The first problem is that Google is giving an incentive to influencers - who are supposed to be (more or less) impartia - to review their phone favourably compared to alternatives.

The second problem is that, despite being one of the biggest companies in the world, they did this in the most obvious way possible. Now who will trust any positive review of their phone? Anyone with common sense, let alone the lawyers whom I suppose cleared this - should have told them not to do something so dumb.

Edit: corrected reviewers to influencers, for the reasons explained below.

[–] [email protected] 4 points 2 months ago* (last edited 2 months ago) (1 children)

There are YouTube channels/instagrammers that exclusively review sponsored products. Bigger ones like Unbox therapy, LTT shortcircuit, and so on. Never a bad word about the shitty product they're reviewing, because it's a paid ad.

Take a look by yourself.

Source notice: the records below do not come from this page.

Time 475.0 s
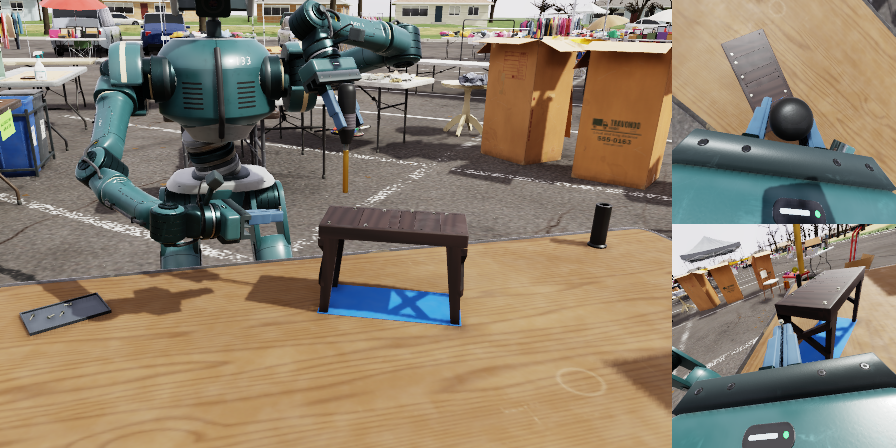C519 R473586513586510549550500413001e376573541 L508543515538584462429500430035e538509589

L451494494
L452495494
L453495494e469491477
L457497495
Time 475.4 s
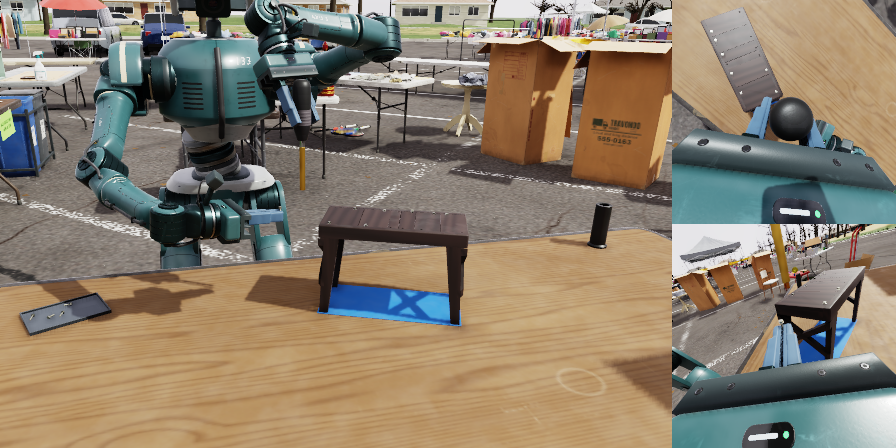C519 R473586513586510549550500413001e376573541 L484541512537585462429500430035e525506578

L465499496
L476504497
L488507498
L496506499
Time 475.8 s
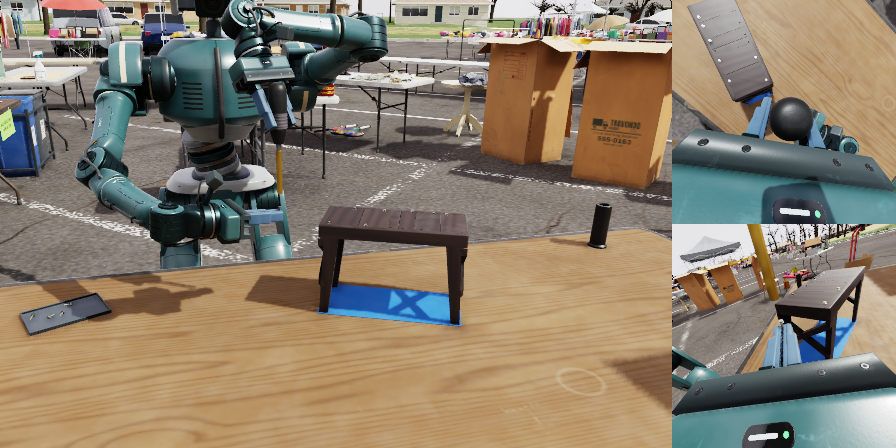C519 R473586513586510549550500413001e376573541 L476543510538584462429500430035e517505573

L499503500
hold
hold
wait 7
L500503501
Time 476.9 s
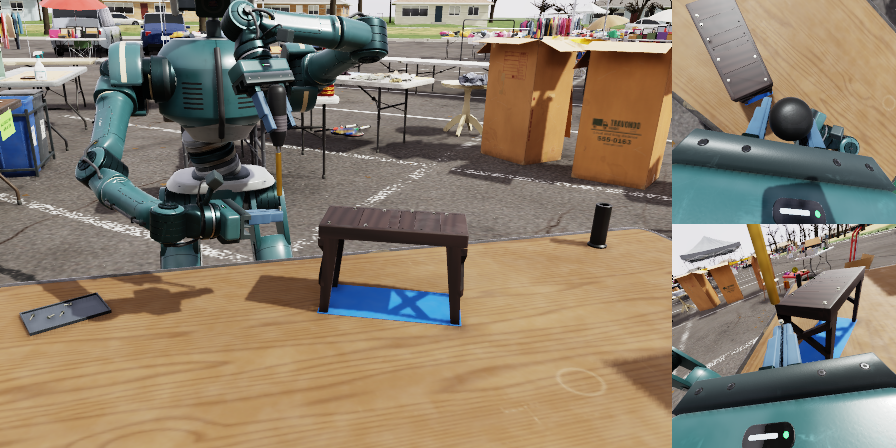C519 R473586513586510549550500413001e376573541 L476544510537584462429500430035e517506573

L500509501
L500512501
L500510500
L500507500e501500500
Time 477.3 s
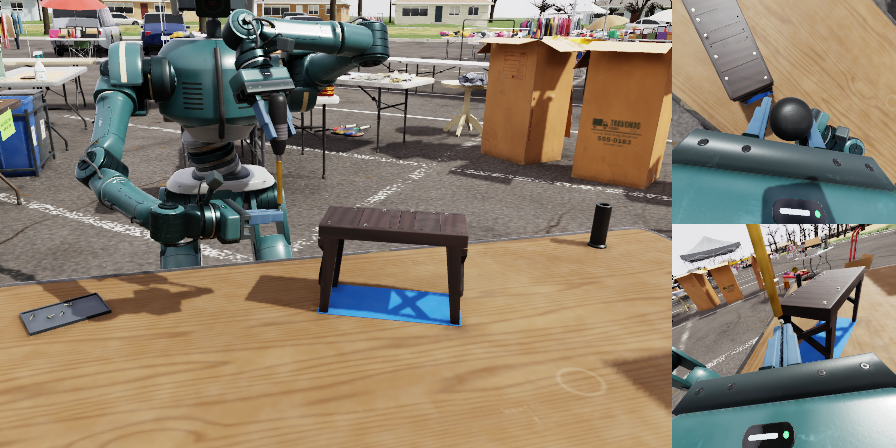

The product they're "reviewing" is clearly non functioning e-waste, yet they don't say it to make the advertiser happy.

This is a program dedicated to influencers, not reviewers. The verge, Engadget, marques, Mr mobile, they didn't sign this contract. If Google believes that the outlet is legit, they give the review device for free without the sponsorship contract.

Edit for clarity as I didn't add a paragraph between this sentence:

When the influencer that got the free phone under this ad campaign shows the phone on camera they need to flag the post with #giftfromgoogle and #teampixel - you can use that as a hint that the review is biased

[–] [email protected] 1 points 2 months ago (1 children)

This is a program dedicated to influencers, not reviewers.

Corrected. Thanks!

There are YouTube channels/instagrammers that exclusively review sponsored products.

I don't use instagram, and stick to the more reliable youtube channels. Didn't know this was a thing.

If Google believes that the outlet is legit, they give the review device for free without the sponsorship contract. When they talk good about the device they need to flag the post with #giftfromgoogle and #teampixel

This feels like one of those stories where one person misleads another without technically lying.

[–] [email protected] 2 points 2 months ago

I read your quote of my post and realized to have wrote in a way that's not clear. If someone gets sponsored to become a Pixel fanboy, needs to use those two hashtags

[–] chiliedogg 3 points 2 months ago

Advertisements should be explicit. You'll often see sponsored segments of videos when a YouTuber is talking about a product, where they explicitly say it's sponsored. These influences are being asked to treat the product preferential to other devices without being a sponsor.

Advertising is one thing. Asking people to advertise your product without revealing that it's an ad is something else.

[–] [email protected] 2 points 2 months ago

Found the Google employee

[–] [email protected] 1 points 2 months ago

For those considering to buy a Google product, remember project Nimbus.